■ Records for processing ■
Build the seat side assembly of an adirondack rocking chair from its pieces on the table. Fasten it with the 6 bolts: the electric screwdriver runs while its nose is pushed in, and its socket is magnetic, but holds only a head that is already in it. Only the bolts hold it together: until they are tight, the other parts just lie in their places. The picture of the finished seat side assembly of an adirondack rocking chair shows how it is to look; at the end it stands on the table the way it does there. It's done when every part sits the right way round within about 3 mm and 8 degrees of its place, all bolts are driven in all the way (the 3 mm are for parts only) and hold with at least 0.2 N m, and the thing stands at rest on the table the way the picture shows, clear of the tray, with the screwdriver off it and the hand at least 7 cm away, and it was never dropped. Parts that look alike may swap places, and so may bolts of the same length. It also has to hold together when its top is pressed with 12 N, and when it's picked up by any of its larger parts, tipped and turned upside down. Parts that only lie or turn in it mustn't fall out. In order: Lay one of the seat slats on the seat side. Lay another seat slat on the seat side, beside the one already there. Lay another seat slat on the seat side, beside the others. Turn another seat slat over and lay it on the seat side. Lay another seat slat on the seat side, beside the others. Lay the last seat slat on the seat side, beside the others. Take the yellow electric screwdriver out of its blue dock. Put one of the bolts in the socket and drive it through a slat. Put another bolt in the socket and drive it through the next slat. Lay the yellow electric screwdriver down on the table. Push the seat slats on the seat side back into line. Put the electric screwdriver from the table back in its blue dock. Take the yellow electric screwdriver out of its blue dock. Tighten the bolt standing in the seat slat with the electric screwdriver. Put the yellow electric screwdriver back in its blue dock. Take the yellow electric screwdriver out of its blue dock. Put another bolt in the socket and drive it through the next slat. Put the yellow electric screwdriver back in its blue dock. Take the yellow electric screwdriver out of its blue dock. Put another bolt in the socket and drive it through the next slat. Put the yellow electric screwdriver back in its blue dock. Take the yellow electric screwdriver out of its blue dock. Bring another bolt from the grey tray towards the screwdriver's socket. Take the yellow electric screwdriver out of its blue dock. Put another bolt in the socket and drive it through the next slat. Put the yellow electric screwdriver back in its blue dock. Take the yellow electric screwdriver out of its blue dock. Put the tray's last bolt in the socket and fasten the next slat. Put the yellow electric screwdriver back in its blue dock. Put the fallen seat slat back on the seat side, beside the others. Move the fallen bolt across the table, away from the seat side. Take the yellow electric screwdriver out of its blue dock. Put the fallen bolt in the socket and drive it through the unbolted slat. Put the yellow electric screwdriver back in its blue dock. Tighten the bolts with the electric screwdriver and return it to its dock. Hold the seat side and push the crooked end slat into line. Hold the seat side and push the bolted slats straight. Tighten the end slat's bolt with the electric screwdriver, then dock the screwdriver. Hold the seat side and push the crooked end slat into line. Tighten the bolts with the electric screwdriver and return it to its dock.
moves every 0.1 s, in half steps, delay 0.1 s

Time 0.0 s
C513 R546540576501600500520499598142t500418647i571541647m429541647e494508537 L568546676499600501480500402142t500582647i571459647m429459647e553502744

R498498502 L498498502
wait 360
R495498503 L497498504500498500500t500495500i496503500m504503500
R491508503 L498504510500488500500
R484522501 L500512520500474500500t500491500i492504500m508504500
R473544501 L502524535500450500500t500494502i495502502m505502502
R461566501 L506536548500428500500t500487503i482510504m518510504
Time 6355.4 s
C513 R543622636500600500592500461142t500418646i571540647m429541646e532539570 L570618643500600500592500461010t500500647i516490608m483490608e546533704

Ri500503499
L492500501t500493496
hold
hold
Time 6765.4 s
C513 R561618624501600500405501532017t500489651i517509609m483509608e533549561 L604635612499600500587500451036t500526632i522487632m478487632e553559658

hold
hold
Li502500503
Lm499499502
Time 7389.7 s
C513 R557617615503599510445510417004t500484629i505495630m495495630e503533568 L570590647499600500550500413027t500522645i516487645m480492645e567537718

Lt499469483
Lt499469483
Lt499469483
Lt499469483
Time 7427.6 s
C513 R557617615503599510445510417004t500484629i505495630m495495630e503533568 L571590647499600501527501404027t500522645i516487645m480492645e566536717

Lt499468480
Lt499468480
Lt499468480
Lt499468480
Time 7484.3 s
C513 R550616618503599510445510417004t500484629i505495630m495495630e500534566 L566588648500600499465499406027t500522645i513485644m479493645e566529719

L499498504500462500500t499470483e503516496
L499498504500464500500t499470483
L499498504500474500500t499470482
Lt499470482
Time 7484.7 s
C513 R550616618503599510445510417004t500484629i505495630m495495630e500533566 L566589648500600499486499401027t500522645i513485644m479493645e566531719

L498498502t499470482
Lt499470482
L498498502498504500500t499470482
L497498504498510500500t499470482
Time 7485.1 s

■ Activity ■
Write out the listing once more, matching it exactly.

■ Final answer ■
Build the seat side assembly of an adirondack rocking chair from its pieces on the table. Fasten it with the 6 bolts: the electric screwdriver runs while its nose is pushed in, and its socket is magnetic, but holds only a head that is already in it. Only the bolts hold it together: until they are tight, the other parts just lie in their places. The picture of the finished seat side assembly of an adirondack rocking chair shows how it is to look; at the end it stands on the table the way it does there. It's done when every part sits the right way round within about 3 mm and 8 degrees of its place, all bolts are driven in all the way (the 3 mm are for parts only) and hold with at least 0.2 N m, and the thing stands at rest on the table the way the picture shows, clear of the tray, with the screwdriver off it and the hand at least 7 cm away, and it was never dropped. Parts that look alike may swap places, and so may bolts of the same length. It also has to hold together when its top is pressed with 12 N, and when it's picked up by any of its larger parts, tipped and turned upside down. Parts that only lie or turn in it mustn't fall out. In order: Lay one of the seat slats on the seat side. Lay another seat slat on the seat side, beside the one already there. Lay another seat slat on the seat side, beside the others. Turn another seat slat over and lay it on the seat side. Lay another seat slat on the seat side, beside the others. Lay the last seat slat on the seat side, beside the others. Take the yellow electric screwdriver out of its blue dock. Put one of the bolts in the socket and drive it through a slat. Put another bolt in the socket and drive it through the next slat. Lay the yellow electric screwdriver down on the table. Push the seat slats on the seat side back into line. Put the electric screwdriver from the table back in its blue dock. Take the yellow electric screwdriver out of its blue dock. Tighten the bolt standing in the seat slat with the electric screwdriver. Put the yellow electric screwdriver back in its blue dock. Take the yellow electric screwdriver out of its blue dock. Put another bolt in the socket and drive it through the next slat. Put the yellow electric screwdriver back in its blue dock. Take the yellow electric screwdriver out of its blue dock. Put another bolt in the socket and drive it through the next slat. Put the yellow electric screwdriver back in its blue dock. Take the yellow electric screwdriver out of its blue dock. Bring another bolt from the grey tray towards the screwdriver's socket. Take the yellow electric screwdriver out of its blue dock. Put another bolt in the socket and drive it through the next slat. Put the yellow electric screwdriver back in its blue dock. Take the yellow electric screwdriver out of its blue dock. Put the tray's last bolt in the socket and fasten the next slat. Put the yellow electric screwdriver back in its blue dock. Put the fallen seat slat back on the seat side, beside the others. Move the fallen bolt across the table, away from the seat side. Take the yellow electric screwdriver out of its blue dock. Put the fallen bolt in the socket and drive it through the unbolted slat. Put the yellow electric screwdriver back in its blue dock. Tighten the bolts with the electric screwdriver and return it to its dock. Hold the seat side and push the crooked end slat into line. Hold the seat side and push the bolted slats straight. Tighten the end slat's bolt with the electric screwdriver, then dock the screwdriver. Hold the seat side and push the crooked end slat into line. Tighten the bolts with the electric screwdriver and return it to its dock.
moves every 0.1 s, in half steps, delay 0.1 s

Time 0.0 s
C513 R546540576501600500520499598142t500418647i571541647m429541647e494508537 L568546676499600501480500402142t500582647i571459647m429459647e553502744

R498498502 L498498502
wait 360
R495498503 L497498504500498500500t500495500i496503500m504503500
R491508503 L498504510500488500500
R484522501 L500512520500474500500t500491500i492504500m508504500
R473544501 L502524535500450500500t500494502i495502502m505502502
R461566501 L506536548500428500500t500487503i482510504m518510504
Time 6355.4 s
C513 R543622636500600500592500461142t500418646i571540647m429541646e532539570 L570618643500600500592500461010t500500647i516490608m483490608e546533704

Ri500503499
L492500501t500493496
hold
hold
Time 6765.4 s
C513 R561618624501600500405501532017t500489651i517509609m483509608e533549561 L604635612499600500587500451036t500526632i522487632m478487632e553559658

hold
hold
Li502500503
Lm499499502
Time 7389.7 s
C513 R557617615503599510445510417004t500484629i505495630m495495630e503533568 L570590647499600500550500413027t500522645i516487645m480492645e567537718

Lt499469483
Lt499469483
Lt499469483
Lt499469483
Time 7427.6 s
C513 R557617615503599510445510417004t500484629i505495630m495495630e503533568 L571590647499600501527501404027t500522645i516487645m480492645e566536717

Lt499468480
Lt499468480
Lt499468480
Lt499468480
Time 7484.3 s
C513 R550616618503599510445510417004t500484629i505495630m495495630e500534566 L566588648500600499465499406027t500522645i513485644m479493645e566529719

L499498504500462500500t499470483e503516496
L499498504500464500500t499470483
L499498504500474500500t499470482
Lt499470482
Time 7484.7 s
C513 R550616618503599510445510417004t500484629i505495630m495495630e500533566 L566589648500600499486499401027t500522645i513485644m479493645e566531719

L498498502t499470482
Lt499470482
L498498502498504500500t499470482
L497498504498510500500t499470482
Time 7485.1 s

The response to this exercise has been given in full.